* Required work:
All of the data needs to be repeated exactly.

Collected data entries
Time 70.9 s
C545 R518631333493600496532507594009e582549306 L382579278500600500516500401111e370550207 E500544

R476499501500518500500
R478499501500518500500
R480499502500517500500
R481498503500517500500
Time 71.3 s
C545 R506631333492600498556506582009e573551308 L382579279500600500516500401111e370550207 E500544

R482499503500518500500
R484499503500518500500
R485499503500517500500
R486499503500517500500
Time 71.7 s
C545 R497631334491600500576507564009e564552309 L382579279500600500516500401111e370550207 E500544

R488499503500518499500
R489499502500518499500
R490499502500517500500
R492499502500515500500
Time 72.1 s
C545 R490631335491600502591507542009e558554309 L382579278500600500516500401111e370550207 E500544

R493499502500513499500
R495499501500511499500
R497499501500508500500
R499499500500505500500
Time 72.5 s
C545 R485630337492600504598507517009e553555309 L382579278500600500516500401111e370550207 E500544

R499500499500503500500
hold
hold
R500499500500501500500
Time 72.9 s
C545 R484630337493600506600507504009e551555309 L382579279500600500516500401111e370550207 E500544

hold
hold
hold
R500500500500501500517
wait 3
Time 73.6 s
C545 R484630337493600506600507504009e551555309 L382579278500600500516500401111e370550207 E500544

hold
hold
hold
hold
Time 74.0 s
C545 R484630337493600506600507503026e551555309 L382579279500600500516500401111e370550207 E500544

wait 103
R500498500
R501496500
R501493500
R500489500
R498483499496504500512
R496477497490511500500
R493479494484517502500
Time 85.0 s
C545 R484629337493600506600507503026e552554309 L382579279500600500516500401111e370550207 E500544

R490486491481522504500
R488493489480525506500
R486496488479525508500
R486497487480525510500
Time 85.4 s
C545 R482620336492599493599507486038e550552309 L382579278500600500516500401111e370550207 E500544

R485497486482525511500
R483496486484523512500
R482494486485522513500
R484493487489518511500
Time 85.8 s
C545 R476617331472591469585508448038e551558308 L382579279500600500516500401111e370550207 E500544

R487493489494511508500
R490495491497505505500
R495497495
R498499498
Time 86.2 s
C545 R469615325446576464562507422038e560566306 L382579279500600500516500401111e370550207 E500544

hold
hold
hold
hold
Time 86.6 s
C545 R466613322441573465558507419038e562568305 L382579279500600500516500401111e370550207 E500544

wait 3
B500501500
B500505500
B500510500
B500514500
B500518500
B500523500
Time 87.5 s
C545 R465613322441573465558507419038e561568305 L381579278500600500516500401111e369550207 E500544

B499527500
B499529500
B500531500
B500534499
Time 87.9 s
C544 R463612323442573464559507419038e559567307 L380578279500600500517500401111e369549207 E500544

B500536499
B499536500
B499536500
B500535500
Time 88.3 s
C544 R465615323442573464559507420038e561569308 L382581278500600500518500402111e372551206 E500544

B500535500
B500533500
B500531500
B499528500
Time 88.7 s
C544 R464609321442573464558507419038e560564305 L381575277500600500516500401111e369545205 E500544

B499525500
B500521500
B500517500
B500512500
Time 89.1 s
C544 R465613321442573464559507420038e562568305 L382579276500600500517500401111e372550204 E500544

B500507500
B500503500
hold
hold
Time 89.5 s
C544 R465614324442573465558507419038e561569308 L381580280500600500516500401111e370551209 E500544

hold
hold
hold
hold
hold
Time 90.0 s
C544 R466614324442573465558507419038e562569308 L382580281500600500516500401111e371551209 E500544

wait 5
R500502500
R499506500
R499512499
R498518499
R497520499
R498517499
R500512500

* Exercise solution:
Time 70.9 s
C545 R518631333493600496532507594009e582549306 L382579278500600500516500401111e370550207 E500544

R476499501500518500500
R478499501500518500500
R480499502500517500500
R481498503500517500500
Time 71.3 s
C545 R506631333492600498556506582009e573551308 L382579279500600500516500401111e370550207 E500544

R482499503500518500500
R484499503500518500500
R485499503500517500500
R486499503500517500500
Time 71.7 s
C545 R497631334491600500576507564009e564552309 L382579279500600500516500401111e370550207 E500544

R488499503500518499500
R489499502500518499500
R490499502500517500500
R492499502500515500500
Time 72.1 s
C545 R490631335491600502591507542009e558554309 L382579278500600500516500401111e370550207 E500544

R493499502500513499500
R495499501500511499500
R497499501500508500500
R499499500500505500500
Time 72.5 s
C545 R485630337492600504598507517009e553555309 L382579278500600500516500401111e370550207 E500544

R499500499500503500500
hold
hold
R500499500500501500500
Time 72.9 s
C545 R484630337493600506600507504009e551555309 L382579279500600500516500401111e370550207 E500544

hold
hold
hold
R500500500500501500517
wait 3
Time 73.6 s
C545 R484630337493600506600507504009e551555309 L382579278500600500516500401111e370550207 E500544

hold
hold
hold
hold
Time 74.0 s
C545 R484630337493600506600507503026e551555309 L382579279500600500516500401111e370550207 E500544

wait 103
R500498500
R501496500
R501493500
R500489500
R498483499496504500512
R496477497490511500500
R493479494484517502500
Time 85.0 s
C545 R484629337493600506600507503026e552554309 L382579279500600500516500401111e370550207 E500544

R490486491481522504500
R488493489480525506500
R486496488479525508500
R486497487480525510500
Time 85.4 s
C545 R482620336492599493599507486038e550552309 L382579278500600500516500401111e370550207 E500544

R485497486482525511500
R483496486484523512500
R482494486485522513500
R484493487489518511500
Time 85.8 s
C545 R476617331472591469585508448038e551558308 L382579279500600500516500401111e370550207 E500544

R487493489494511508500
R490495491497505505500
R495497495
R498499498
Time 86.2 s
C545 R469615325446576464562507422038e560566306 L382579279500600500516500401111e370550207 E500544

hold
hold
hold
hold
Time 86.6 s
C545 R466613322441573465558507419038e562568305 L382579279500600500516500401111e370550207 E500544

wait 3
B500501500
B500505500
B500510500
B500514500
B500518500
B500523500
Time 87.5 s
C545 R465613322441573465558507419038e561568305 L381579278500600500516500401111e369550207 E500544

B499527500
B499529500
B500531500
B500534499
Time 87.9 s
C544 R463612323442573464559507419038e559567307 L380578279500600500517500401111e369549207 E500544

B500536499
B499536500
B499536500
B500535500
Time 88.3 s
C544 R465615323442573464559507420038e561569308 L382581278500600500518500402111e372551206 E500544

B500535500
B500533500
B500531500
B499528500
Time 88.7 s
C544 R464609321442573464558507419038e560564305 L381575277500600500516500401111e369545205 E500544

B499525500
B500521500
B500517500
B500512500
Time 89.1 s
C544 R465613321442573464559507420038e562568305 L382579276500600500517500401111e372550204 E500544

B500507500
B500503500
hold
hold
Time 89.5 s
C544 R465614324442573465558507419038e561569308 L381580280500600500516500401111e370551209 E500544

hold
hold
hold
hold
hold
Time 90.0 s
C544 R466614324442573465558507419038e562569308 L382580281500600500516500401111e371551209 E500544

wait 5
R500502500
R499506500
R499512499
R498518499
R497520499
R498517499
R500512500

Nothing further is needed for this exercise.